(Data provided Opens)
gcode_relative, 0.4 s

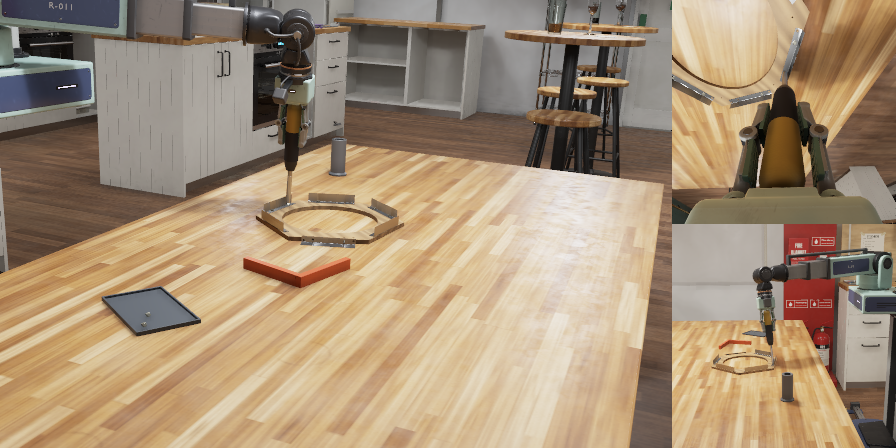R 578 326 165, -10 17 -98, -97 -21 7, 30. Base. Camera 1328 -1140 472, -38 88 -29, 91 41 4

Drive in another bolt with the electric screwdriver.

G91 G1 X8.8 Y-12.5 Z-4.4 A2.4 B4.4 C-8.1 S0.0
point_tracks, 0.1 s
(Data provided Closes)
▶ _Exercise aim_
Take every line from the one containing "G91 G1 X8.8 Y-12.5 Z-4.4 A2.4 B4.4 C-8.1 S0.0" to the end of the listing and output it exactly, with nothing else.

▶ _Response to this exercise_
G91 G1 X8.8 Y-12.5 Z-4.4 A2.4 B4.4 C-8.1 S0.0
point_tracks, 0.1 s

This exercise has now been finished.